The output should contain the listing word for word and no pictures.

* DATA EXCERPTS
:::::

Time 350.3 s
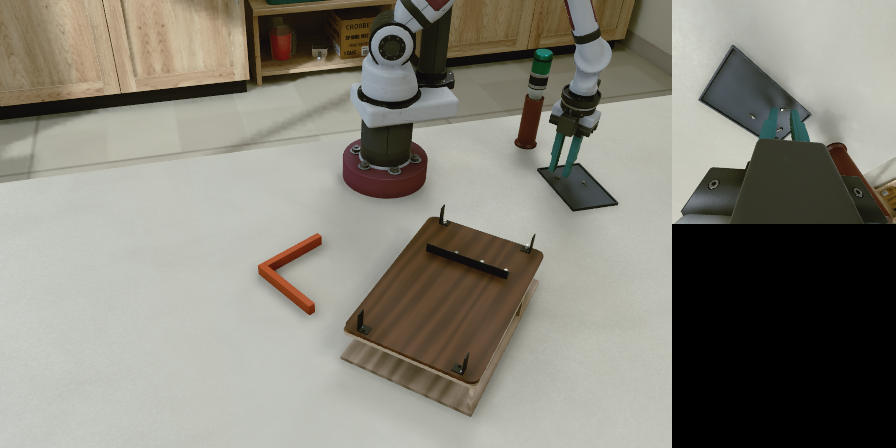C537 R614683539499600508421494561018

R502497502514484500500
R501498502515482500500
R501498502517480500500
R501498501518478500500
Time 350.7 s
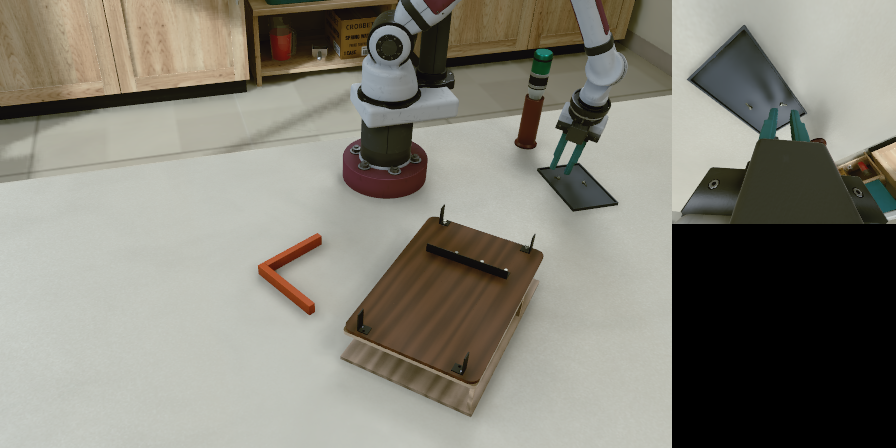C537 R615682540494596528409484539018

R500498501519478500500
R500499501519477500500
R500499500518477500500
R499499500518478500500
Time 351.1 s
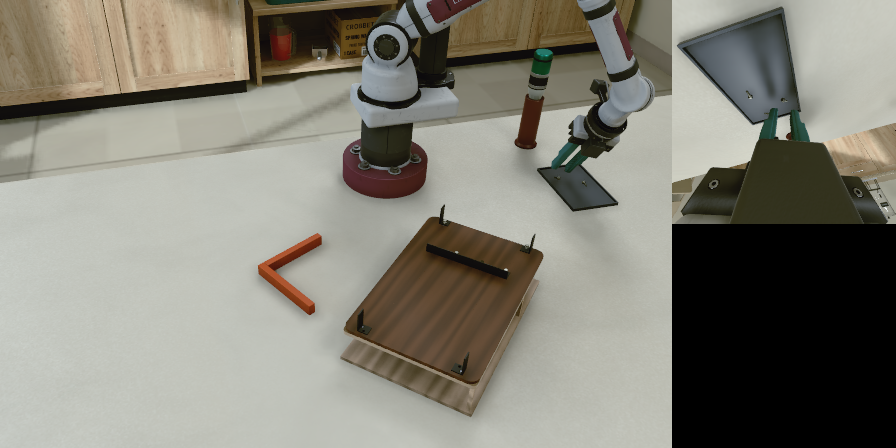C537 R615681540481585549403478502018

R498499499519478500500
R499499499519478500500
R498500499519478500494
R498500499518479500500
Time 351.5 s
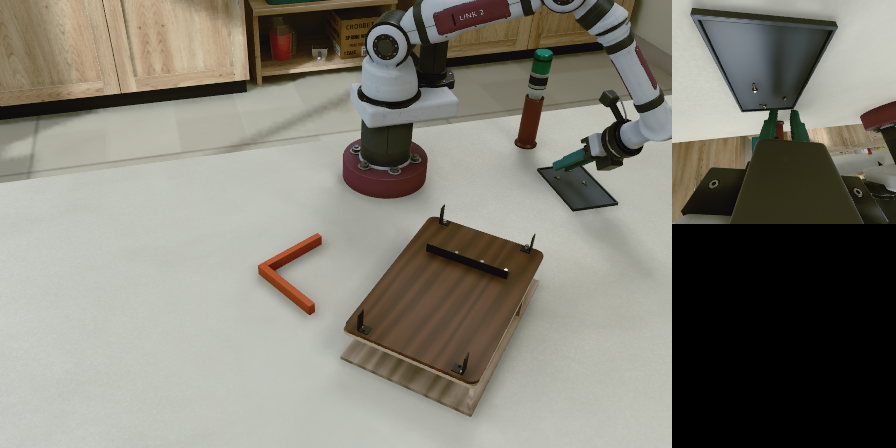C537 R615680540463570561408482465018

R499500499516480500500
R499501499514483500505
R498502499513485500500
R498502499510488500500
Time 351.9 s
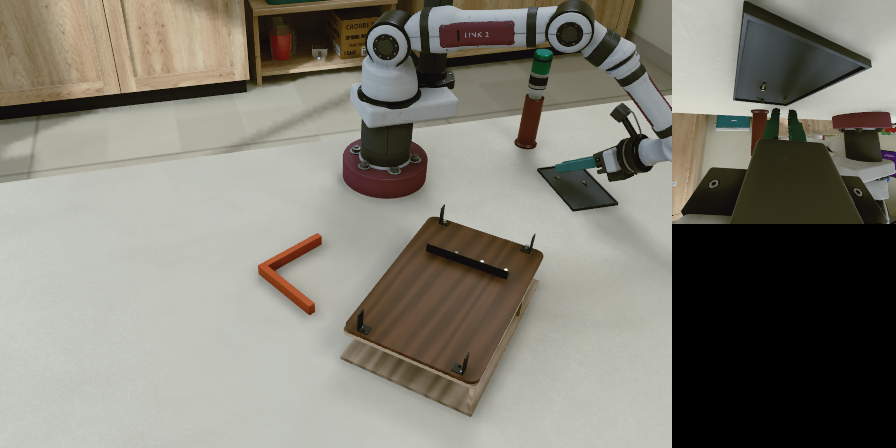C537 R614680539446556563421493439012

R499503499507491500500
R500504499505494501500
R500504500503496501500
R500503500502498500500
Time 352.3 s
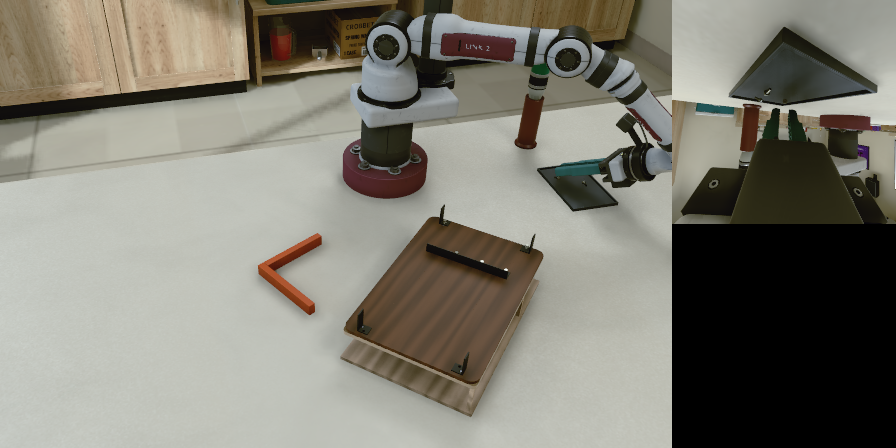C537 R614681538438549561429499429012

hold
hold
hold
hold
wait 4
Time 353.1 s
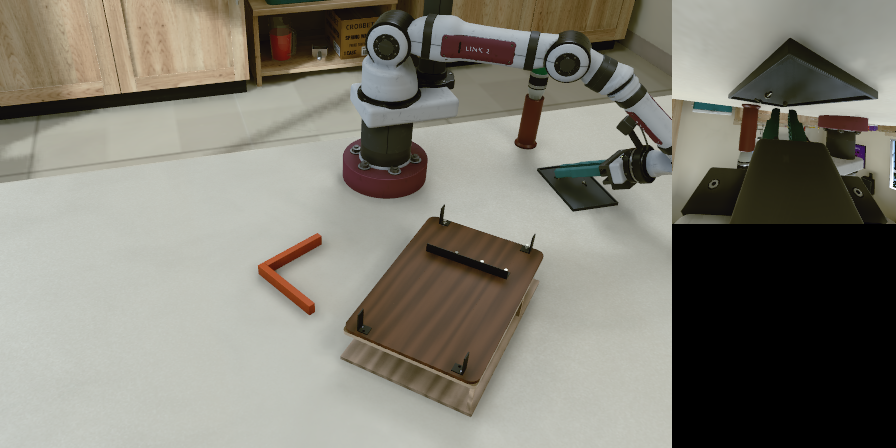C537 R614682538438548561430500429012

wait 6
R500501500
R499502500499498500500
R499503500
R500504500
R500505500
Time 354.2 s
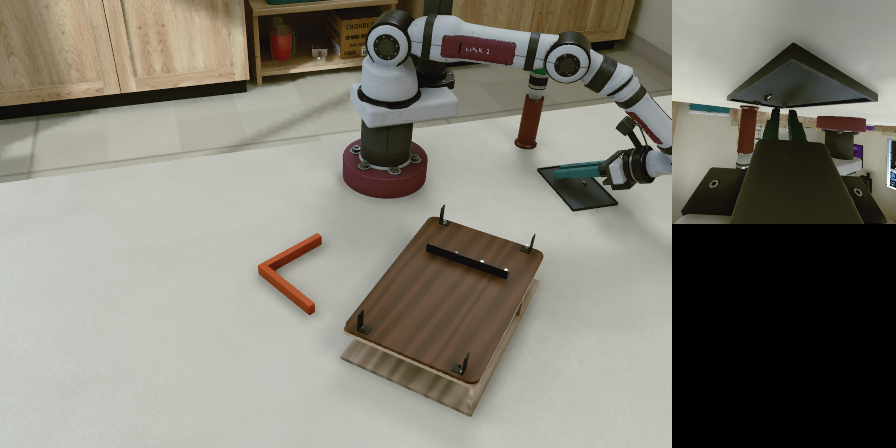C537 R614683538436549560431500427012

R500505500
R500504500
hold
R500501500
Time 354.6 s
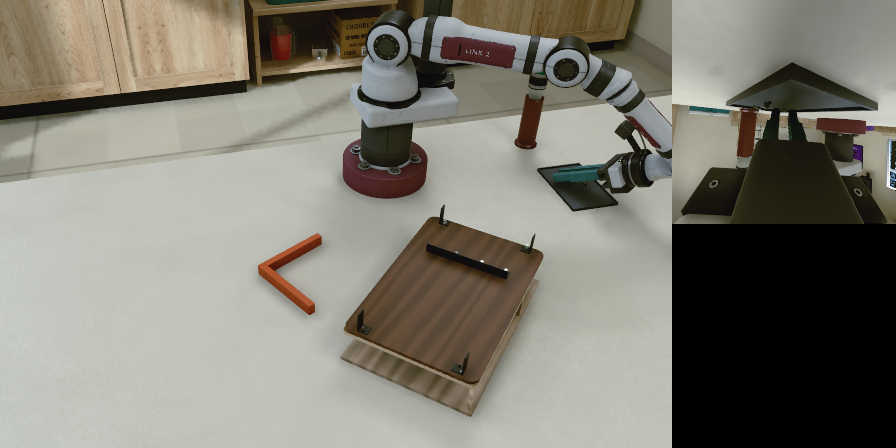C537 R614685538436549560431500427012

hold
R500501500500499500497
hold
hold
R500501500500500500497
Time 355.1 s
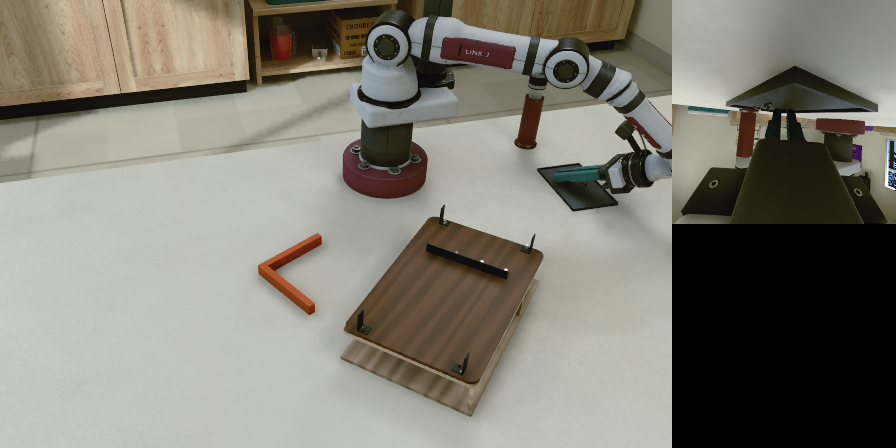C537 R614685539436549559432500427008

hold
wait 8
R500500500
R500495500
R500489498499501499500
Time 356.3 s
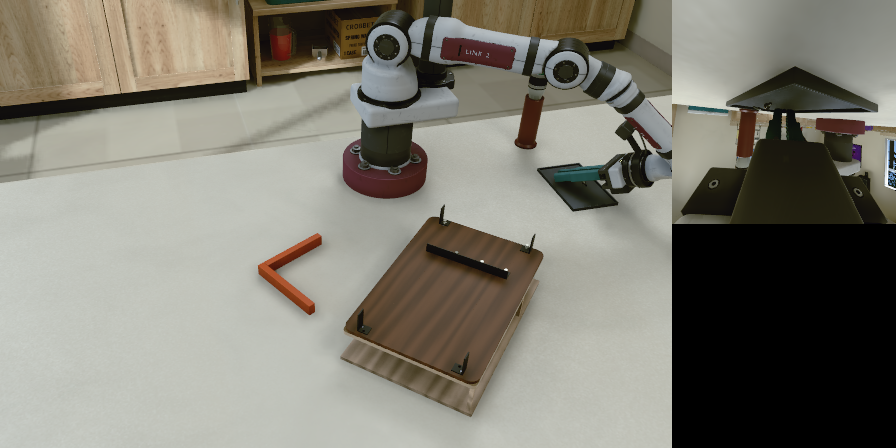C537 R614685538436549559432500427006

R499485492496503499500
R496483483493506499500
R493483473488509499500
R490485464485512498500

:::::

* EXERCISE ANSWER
Time 350.3 s
C537 R614683539499600508421494561018

R502497502514484500500
R501498502515482500500
R501498502517480500500
R501498501518478500500
Time 350.7 s
C537 R615682540494596528409484539018

R500498501519478500500
R500499501519477500500
R500499500518477500500
R499499500518478500500
Time 351.1 s
C537 R615681540481585549403478502018

R498499499519478500500
R499499499519478500500
R498500499519478500494
R498500499518479500500
Time 351.5 s
C537 R615680540463570561408482465018

R499500499516480500500
R499501499514483500505
R498502499513485500500
R498502499510488500500
Time 351.9 s
C537 R614680539446556563421493439012

R499503499507491500500
R500504499505494501500
R500504500503496501500
R500503500502498500500
Time 352.3 s
C537 R614681538438549561429499429012

hold
hold
hold
hold
wait 4
Time 353.1 s
C537 R614682538438548561430500429012

wait 6
R500501500
R499502500499498500500
R499503500
R500504500
R500505500
Time 354.2 s
C537 R614683538436549560431500427012

R500505500
R500504500
hold
R500501500
Time 354.6 s
C537 R614685538436549560431500427012

hold
R500501500500499500497
hold
hold
R500501500500500500497
Time 355.1 s
C537 R614685539436549559432500427008

hold
wait 8
R500500500
R500495500
R500489498499501499500
Time 356.3 s
C537 R614685538436549559432500427006

R499485492496503499500
R496483483493506499500
R493483473488509499500
R490485464485512498500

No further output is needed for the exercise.